Boundary
Create a Vault credential store
You can manage credentials in Boundary using credential stores, which are resources that store credentials for various targets. Vault credential stores point to a HashiCorp Vault instance, which provides capabilities like generating short-lived dynamic credentials.
Requirements
- You must have a Vault instance available with an address or URL that is reachable from your Boundary instance. This will be used to connect Boundary to Vault.
- You must have static credentials stored in Vault’s key/value secrets engine. Examples of static credential types include username and password or username and SSH private key.
- You must have a Vault token for Boundary to authenticate and access your static credentials.
Configuration
Complete the following steps to create a Vault credential store:
Log in to Boundary.
Select Orgs on the navigation pane.
Select your desired org.
Select the project to which your static credential store should belong.
Select Credential Stores on the navigation pane.
Select New Credential Store.
Provide a name for your credential store and select type Vault.

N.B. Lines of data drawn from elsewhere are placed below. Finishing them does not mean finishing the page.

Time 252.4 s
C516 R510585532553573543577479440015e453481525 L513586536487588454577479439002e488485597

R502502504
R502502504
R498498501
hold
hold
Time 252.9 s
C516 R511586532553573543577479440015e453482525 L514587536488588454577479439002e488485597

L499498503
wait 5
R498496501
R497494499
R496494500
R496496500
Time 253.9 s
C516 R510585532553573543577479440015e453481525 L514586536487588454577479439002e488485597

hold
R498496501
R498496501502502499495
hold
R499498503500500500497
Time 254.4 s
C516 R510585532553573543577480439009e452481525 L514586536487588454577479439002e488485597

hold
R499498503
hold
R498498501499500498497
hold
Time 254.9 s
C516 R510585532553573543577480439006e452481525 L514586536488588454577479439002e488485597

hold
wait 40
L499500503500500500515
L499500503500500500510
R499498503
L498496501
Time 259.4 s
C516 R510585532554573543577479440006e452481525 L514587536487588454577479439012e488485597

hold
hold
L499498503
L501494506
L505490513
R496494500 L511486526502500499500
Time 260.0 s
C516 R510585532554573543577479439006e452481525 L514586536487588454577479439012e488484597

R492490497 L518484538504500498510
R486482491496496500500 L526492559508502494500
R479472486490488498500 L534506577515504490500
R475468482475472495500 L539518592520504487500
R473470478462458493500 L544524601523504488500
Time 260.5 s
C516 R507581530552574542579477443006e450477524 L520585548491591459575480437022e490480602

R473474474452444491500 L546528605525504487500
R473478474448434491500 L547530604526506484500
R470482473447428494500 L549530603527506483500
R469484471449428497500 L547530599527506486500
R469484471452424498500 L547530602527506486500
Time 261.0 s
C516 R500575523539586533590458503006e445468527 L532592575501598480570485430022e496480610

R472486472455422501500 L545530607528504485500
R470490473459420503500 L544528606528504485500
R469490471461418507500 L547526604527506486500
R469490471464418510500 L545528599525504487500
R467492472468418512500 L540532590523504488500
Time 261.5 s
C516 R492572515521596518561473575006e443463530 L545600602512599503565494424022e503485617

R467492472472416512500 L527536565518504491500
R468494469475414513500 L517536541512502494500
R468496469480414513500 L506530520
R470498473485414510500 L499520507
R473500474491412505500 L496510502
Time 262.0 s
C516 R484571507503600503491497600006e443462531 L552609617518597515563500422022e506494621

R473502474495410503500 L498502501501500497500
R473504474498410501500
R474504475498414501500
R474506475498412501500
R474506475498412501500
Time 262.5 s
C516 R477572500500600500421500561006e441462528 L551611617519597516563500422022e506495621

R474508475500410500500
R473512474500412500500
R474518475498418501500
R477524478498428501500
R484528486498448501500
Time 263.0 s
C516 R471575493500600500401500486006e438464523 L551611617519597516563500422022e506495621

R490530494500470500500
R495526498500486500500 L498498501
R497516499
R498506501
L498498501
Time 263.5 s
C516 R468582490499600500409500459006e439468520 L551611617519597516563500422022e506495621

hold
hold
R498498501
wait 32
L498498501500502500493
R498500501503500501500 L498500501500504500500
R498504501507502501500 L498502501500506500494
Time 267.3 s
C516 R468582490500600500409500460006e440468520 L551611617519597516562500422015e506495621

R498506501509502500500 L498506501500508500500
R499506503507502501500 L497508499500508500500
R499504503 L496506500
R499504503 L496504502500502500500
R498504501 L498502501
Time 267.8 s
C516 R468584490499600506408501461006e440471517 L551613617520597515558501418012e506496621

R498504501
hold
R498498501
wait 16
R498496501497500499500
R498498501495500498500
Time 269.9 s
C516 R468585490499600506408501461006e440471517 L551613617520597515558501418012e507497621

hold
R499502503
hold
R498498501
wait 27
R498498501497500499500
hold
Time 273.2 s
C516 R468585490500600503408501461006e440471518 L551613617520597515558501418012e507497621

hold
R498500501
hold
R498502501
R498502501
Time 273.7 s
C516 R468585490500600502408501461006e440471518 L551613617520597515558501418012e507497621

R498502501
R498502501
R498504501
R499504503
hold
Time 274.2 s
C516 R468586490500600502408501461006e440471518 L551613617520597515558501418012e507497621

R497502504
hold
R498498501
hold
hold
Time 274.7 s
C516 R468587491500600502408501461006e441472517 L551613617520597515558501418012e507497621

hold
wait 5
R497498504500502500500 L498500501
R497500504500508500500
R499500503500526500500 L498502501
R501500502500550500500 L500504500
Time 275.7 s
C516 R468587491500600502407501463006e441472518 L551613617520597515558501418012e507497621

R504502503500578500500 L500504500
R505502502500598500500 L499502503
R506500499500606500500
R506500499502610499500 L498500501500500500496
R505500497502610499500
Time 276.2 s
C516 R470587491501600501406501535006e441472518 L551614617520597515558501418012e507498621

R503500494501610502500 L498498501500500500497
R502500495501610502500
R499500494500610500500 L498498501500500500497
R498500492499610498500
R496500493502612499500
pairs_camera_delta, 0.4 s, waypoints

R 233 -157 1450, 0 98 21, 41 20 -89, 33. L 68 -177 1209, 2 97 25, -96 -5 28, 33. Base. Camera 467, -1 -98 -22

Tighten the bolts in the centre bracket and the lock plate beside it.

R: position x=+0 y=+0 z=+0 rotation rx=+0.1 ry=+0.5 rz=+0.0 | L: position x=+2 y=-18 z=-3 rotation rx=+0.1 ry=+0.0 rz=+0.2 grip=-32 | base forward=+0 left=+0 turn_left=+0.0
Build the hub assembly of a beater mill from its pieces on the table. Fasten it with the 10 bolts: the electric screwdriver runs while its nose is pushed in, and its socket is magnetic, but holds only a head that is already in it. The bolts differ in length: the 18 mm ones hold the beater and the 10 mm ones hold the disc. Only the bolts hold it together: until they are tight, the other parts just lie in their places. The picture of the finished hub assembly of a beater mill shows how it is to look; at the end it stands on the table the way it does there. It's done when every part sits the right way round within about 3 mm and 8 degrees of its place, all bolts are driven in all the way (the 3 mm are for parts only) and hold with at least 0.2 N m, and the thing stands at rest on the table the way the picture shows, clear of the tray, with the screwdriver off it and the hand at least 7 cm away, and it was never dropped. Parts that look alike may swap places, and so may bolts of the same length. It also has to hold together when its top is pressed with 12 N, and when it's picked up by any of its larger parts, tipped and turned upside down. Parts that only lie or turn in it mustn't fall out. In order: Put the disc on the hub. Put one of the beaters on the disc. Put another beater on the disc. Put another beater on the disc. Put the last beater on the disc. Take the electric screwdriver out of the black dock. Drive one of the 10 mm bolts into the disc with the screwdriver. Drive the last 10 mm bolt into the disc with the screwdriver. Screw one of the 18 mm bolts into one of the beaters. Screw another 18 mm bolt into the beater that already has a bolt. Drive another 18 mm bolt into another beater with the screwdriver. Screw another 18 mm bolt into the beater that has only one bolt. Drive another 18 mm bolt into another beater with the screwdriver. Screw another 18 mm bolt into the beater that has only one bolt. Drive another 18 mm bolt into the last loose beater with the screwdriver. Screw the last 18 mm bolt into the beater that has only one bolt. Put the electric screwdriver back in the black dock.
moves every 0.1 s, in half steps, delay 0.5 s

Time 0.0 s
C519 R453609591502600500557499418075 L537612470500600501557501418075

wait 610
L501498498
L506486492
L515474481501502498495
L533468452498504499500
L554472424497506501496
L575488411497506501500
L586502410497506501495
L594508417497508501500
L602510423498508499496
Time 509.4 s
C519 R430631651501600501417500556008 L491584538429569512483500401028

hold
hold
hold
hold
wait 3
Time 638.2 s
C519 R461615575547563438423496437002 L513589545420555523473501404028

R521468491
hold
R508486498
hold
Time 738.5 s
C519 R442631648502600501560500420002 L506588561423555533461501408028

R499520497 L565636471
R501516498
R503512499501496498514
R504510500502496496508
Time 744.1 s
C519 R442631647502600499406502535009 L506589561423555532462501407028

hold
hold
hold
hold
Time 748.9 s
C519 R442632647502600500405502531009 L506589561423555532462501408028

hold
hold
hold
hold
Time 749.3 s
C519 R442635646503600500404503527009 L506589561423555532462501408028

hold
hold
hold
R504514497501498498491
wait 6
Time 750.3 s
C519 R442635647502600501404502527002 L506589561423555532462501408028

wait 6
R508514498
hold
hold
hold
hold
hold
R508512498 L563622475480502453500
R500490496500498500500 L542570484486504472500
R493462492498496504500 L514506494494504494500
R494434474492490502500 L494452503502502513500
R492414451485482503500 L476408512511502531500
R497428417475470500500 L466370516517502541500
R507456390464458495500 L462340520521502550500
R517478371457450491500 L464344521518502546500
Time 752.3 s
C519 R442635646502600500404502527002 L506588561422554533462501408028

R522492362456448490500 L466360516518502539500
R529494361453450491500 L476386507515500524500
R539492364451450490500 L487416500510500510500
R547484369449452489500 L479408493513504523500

Complete the fields related to your Vault instance:
- Address - The address of your Vault instance.
- Worker Filter (optional) - If your Vault instance does not have a publicly accessible address and instead is proxied through a Boundary worker, enter the worker filter. This should be a boolean expression. Refer to the examples in the Worker tags documentation.
- Token - Token provided by Vault that provides access to the static credentials within your Vault instance.
- Namespace (optional) - Vault namespace. Requires Vault Enterprise.
- TLS Server Name (optional) - Name to use as the SNI host if you connect to Vault via TLS.
- Client Certificate (optional) - A PEM-encoded client certificate to use for TLS authentication to the Vault server.
- Client Certificate key (optional) - A PEM-encoded private key that matches the client certificate from client certificate.
- CA Certificate (optional) - A PEM-encoded CA certificate to verify the Vault server's TLS certificate.
Click Save. You now have a static credential store where you can store static credentials.
In your newly created Vault credential store, click on the Credential Libraries tab.
Click Manage, and then select New Credential Library in the pull down menu.
Complete the fields related to the static credentials stored in your Vault instance:
- Name (optional) - The name is optional, but if you enter a name, it must be unique within the parent credential store.
- Type - Select Generic Secrets.
- Vault Path - Enter the path for the location of your static credentials stored in Vault. Boundary uses this field to locate the static credentials inside Vault.
- Credential Type - Select the appropriate credential type that matches the static credential stored in Vault.
- HTTP Method - Select GET.
Click Save.
Next steps
Once you have created a credential store, you can configure targets for credential brokering or credential injection. When you use credential brokering, Boundary centrally manages credentials and returns them to the user when they attempt to connect to a target. Credential injection requires HCP Boundary or Boundary Enterprise, and it provides end users with a passwordless experience when they connect to targets.